Time magazine understood the effect of Chen’s bravery when, in 2006, they named him as one of 100 most influential men in the world.

In prison, Chen was  tortured and denied medical treatment. When I met his lawyers in Beijing they told me that he had been put in a cell with eighteen other prisoners. Those inmates were told not to converse or make contact with Chen.

Chen was also denied medical treatment and for many months his wife was prevented from visiting him. If he had been willing to withdraw his complaints and repent, Chen could have secured early release, but this extraordinary principled and courageous man refused to be cowed or to recant.

After his release in 2010 he was kept under house arrest, along with his wife and six-year-old daughter. Guards constantly harassed them. A strictly enforced decision was made by the Shandong authorities to put his home out of bounds to visitors. No one was then permitted to speak to Chen or visit him. He and his wife were been confined to their quarters and only his seventy six year-old mother-in-law has been allowed to enter and leave, bringing occasional provisions.

That all changed when a video was smuggled out of his home. In the recording – which was secreted beyond China thanks to a Chinese official who is outraged by Chen’s treatment and was made available on You Tube, and seen by millions – Chen detailed his degrading treatment and appalling denial of his basic human rights. At the end of the You Tube video Chen says “We the sons and daughters of our great nation should have the courage to defeat our own fears.”

Referring to his transfer from the Shandong jail to his home he said:

I was in a small prison and now I am in a larger prison.”

Twenty two agents constantly monitored him and devices were installed in adjacent properties to jam his mobile phone signal.

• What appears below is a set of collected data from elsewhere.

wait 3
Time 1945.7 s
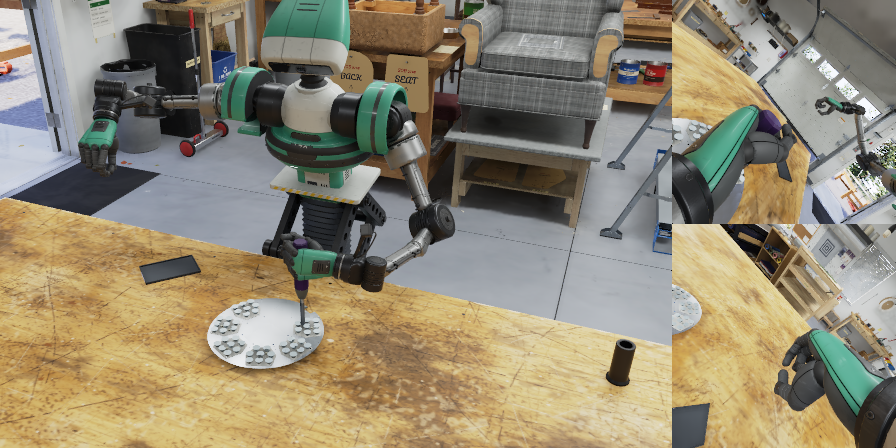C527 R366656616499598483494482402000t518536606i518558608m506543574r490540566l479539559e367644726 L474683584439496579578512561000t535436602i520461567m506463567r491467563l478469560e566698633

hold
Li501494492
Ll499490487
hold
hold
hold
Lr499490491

Their home was under constant surveillance – by 66 security officials.

A local source told news agencies that “They cannot move from bed, and they have not been allowed to go to hospital.”

Chen’s house arrest finally came to an end last month when He Peirong, better known by her screen name Pearl, assisted Chen’s escape.

In what seemed like a scene from The Shawshank Redemption, Chen literally climbed over a wall, took to his heels and despite falling into a river and taking numerous wrong turns navigated himself to where He Peirong was waiting for him – and she drove him for eight hours to Beijing. She has since been arrested. Shawshank has been placed on the list of words censored from internet searches. And have a though for Chen’s wife and family. His wife, Mrs Yuan, once remarked: “I tell you, the darkness of the society is way beyond your imagination.”

China is a huge country and it would be wrong to assume that the Chinese President, Hu Jintao, or senior officials approve of the barbarism of regional Communist Party officials. But, equally, their failure to take action against those responsible and ignore the issues raised by Chen Guangchen they will inevitably damage China’s reputation.

Chinese people are some of the most cultivated people in the world, and there is much about today’s China which fills me with deep admiration, but the treatment of Chen and his wife and the behaviour of its provincial officials underlines the continuing challenge of matching extraordinary economic progress with the enhancement and protection of human rights.

Chen’s case is uncomfortable for China and the West – especially for Hillary Clinton and Brack Obama in the run up to an election. But it is a time of change for China as well. The US election will coincide with China’s 8th Communist Party Congress when Vice President Xi Jinping will succeed Hu Jintao.

Even if a formula is now found  to allow him to travel abroad with his family – perhaps to study – and which would at least show welcome compassion – this remarkable Shawshank has caught the public imagination and blown open a policy of coercion and eugenics. It also exposes the shameful collaborative role played by America and Britain in aiding and abetting the heinous violations of human rights which Chen has set himself against. And it has taken a blind man to see that to which we have shamefully closed our eyes.